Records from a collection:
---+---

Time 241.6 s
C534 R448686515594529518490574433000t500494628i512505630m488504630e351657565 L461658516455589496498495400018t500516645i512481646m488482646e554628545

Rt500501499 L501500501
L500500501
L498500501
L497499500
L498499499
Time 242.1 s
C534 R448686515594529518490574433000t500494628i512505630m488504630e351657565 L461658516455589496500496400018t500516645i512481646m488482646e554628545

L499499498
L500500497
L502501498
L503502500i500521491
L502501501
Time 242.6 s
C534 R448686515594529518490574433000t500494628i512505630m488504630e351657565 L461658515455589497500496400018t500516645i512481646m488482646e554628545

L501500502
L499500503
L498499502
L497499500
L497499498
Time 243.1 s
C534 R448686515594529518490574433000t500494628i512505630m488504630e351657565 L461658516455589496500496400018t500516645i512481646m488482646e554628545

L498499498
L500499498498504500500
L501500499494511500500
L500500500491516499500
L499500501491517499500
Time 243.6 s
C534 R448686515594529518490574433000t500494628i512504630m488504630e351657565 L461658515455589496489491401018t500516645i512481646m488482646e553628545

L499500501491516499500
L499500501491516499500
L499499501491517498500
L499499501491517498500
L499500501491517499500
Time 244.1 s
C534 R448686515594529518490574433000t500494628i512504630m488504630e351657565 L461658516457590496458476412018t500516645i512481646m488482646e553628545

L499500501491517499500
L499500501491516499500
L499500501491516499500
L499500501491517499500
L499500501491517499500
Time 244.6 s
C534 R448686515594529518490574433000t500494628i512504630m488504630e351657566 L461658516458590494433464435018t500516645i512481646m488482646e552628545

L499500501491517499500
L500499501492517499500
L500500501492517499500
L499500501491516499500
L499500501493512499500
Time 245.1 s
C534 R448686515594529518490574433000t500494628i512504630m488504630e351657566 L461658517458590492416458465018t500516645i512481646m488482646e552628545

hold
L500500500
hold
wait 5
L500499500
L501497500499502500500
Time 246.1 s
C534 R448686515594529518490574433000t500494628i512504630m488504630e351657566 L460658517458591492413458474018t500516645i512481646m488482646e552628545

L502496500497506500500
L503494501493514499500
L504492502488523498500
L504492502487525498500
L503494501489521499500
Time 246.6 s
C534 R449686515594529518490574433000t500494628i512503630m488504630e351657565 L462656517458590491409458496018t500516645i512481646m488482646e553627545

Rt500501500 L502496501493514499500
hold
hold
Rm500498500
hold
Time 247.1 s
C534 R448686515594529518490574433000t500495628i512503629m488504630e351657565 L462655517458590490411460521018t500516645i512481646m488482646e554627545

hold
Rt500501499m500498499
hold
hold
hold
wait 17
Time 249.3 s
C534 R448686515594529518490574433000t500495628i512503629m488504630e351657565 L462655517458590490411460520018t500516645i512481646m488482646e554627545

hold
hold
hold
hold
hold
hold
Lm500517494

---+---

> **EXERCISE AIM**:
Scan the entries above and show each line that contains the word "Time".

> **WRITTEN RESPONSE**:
Time 241.6 s
Time 242.1 s
Time 242.6 s
Time 243.1 s
Time 243.6 s
Time 244.1 s
Time 244.6 s
Time 245.1 s
Time 246.1 s
Time 246.6 s
Time 247.1 s
Time 249.3 s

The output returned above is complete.